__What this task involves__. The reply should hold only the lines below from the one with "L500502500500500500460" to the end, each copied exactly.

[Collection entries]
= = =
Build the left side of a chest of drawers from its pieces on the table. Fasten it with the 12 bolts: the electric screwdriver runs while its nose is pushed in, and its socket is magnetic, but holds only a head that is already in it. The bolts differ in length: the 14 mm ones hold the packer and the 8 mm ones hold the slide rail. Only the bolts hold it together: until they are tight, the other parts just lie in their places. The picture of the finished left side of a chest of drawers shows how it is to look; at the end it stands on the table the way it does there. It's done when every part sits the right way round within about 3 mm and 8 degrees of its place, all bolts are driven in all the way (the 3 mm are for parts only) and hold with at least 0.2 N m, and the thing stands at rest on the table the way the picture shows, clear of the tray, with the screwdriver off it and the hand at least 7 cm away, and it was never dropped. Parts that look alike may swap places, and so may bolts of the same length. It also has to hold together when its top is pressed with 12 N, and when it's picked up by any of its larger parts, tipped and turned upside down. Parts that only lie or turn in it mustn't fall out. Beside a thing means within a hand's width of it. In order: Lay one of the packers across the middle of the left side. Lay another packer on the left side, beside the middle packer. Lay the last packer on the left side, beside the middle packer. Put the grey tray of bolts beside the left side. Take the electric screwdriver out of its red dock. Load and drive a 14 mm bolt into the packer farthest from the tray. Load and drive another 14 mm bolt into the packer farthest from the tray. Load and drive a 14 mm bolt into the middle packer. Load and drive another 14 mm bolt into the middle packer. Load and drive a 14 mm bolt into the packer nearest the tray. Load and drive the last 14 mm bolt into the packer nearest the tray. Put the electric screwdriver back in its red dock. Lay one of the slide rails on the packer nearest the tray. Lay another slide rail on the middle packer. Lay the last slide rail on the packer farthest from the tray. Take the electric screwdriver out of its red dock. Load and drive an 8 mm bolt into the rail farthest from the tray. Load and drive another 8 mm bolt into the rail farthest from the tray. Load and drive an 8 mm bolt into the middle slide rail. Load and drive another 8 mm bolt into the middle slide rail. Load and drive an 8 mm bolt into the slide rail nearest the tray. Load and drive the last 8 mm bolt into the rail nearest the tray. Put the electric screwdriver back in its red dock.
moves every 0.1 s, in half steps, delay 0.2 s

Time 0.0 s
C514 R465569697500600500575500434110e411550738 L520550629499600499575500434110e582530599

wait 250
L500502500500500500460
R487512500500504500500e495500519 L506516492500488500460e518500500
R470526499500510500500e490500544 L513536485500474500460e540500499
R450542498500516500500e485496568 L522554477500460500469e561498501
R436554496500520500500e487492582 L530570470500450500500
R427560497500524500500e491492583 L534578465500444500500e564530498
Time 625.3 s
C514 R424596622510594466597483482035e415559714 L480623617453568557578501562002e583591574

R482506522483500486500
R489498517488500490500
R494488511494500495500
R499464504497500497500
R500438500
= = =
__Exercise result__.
L500502500500500500460
R487512500500504500500e495500519 L506516492500488500460e518500500
R470526499500510500500e490500544 L513536485500474500460e540500499
R450542498500516500500e485496568 L522554477500460500469e561498501
R436554496500520500500e487492582 L530570470500450500500
R427560497500524500500e491492583 L534578465500444500500e564530498
Time 625.3 s
C514 R424596622510594466597483482035e415559714 L480623617453568557578501562002e583591574

R482506522483500486500
R489498517488500490500
R494488511494500495500
R499464504497500497500
R500438500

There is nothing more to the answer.